The intergovernmental FATF, which is the global standard-setting body for anti-money laundering and combating the financing of terrorism (AML/CFT), welcomed Tehran’s initiative to conform to its international standards in late June and called for a one-year suspension of restrictions.
On February 24, the organization issued a public statement, noting that “if FATF determines that Iran has not demonstrated sufficient progress in implementing the action plan at the end of that period, FATF’s counter-measures will be reimposed”.
However, “if Iran meets its commitments under the action plan in this period, FATF will consider next steps”.
Responding to allegations that Iran may be placed on the blacklist of uncooperative states, Seif said, “We never announced that the country has been permanently removed from the list, rather we have managed to have countermeasures against Iran suspended, which was an important step.”
The CBI governor reiterated that regulations and standards required to become an FATF member do not call for sharing sensitive information or appeasing the organization, but “are actions that ensure we will prevent money laundering within the banking system and not serve terrorists”.
Conforming to these standards and installing the necessary software not only work to make the country immune against “banking corruption”, Seif said, but will also prepare the grounds for Iran’s FATF membership.

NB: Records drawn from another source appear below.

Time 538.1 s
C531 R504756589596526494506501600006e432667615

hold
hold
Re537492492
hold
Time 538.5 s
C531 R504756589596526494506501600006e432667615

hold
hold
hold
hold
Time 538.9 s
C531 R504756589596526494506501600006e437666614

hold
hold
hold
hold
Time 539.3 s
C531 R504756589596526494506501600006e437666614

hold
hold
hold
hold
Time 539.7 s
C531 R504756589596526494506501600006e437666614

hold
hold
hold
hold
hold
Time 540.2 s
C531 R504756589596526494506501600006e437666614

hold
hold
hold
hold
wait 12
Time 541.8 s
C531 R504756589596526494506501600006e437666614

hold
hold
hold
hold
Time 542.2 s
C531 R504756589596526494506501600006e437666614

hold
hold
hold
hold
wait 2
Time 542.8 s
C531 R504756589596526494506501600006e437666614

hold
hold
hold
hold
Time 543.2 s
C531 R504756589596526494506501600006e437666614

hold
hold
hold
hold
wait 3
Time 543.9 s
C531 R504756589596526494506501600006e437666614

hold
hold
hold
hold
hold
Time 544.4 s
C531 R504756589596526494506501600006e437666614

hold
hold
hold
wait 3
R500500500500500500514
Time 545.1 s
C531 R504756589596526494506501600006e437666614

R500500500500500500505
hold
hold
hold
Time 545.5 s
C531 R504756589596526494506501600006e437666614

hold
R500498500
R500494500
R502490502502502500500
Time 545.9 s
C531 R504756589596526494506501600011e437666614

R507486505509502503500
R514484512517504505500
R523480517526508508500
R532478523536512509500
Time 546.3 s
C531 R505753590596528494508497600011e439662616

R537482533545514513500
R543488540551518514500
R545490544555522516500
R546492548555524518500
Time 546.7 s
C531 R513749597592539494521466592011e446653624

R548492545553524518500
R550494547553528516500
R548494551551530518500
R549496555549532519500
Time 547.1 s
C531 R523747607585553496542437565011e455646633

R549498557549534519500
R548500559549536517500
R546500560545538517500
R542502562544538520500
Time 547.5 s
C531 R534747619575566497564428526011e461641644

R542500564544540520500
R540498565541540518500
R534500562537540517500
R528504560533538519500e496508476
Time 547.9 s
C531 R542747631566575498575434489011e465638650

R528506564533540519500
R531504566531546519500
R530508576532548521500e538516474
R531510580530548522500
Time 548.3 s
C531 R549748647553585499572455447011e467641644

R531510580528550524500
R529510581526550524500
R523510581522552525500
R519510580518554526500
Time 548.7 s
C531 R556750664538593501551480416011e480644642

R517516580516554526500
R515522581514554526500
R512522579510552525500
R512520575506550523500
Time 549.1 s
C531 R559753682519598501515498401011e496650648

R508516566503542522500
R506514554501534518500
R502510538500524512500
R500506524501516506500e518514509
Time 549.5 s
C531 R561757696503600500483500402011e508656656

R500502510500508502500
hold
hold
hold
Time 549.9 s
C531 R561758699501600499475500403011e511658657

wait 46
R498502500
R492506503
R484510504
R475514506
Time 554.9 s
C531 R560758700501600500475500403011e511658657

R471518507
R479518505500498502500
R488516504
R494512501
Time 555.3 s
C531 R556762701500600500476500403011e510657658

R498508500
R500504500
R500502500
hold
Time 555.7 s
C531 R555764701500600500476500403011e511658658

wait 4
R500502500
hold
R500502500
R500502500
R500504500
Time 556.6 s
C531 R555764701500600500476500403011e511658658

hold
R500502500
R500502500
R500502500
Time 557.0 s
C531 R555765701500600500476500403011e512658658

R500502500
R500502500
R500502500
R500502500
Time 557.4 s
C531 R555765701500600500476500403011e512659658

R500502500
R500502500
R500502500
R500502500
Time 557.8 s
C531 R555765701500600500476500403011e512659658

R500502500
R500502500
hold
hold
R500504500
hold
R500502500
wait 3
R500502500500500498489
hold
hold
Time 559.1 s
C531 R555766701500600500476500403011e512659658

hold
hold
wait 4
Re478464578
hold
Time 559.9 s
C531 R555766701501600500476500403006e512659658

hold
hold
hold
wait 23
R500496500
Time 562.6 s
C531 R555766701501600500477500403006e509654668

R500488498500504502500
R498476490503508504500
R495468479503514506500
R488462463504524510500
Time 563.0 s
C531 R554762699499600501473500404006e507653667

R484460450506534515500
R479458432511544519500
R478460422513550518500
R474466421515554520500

FATF’s latest public statement prompted a senior lawmaker to lambast the organization, saying it will be illogical and unacceptable for the organization to “threaten Iran”.
“The conditions of FATF action plan have been defined, but if they reckon for any reason that Iran is not cooperating and put the country on its blacklist again, it would be unacceptable,” Mohammad Reza Pour-Ebrahimi, who heads Majlis Economic Commission, said last week.
Pour-Ebrahimi added that if the organization continues to treat Iran in this manner, the parliament would likely decide to end the country’s cooperation with FATF.
Seif, however, saw it unlikely that things will get to that point and said with the AML/CFT measures approved in the parliament so far, “we believe we can complete our efforts by [May] and join the FATF”.
In March 2016, the Iranian Parliament adopted an Anti-Money Laundering/Combating the Financing of Terrorism law and declared its high-level political commitment to implement an action plan. Iranian authorities have requested an assessment by the International Monetary Fund on Iran’s compliance with the AML/CFT regime against the FATF standards, which will take place late 2018.
Since 2015-16, Iran has also became an observer in the Eurasian AML/CFT group following the adoption of a high-level action plan with FATF.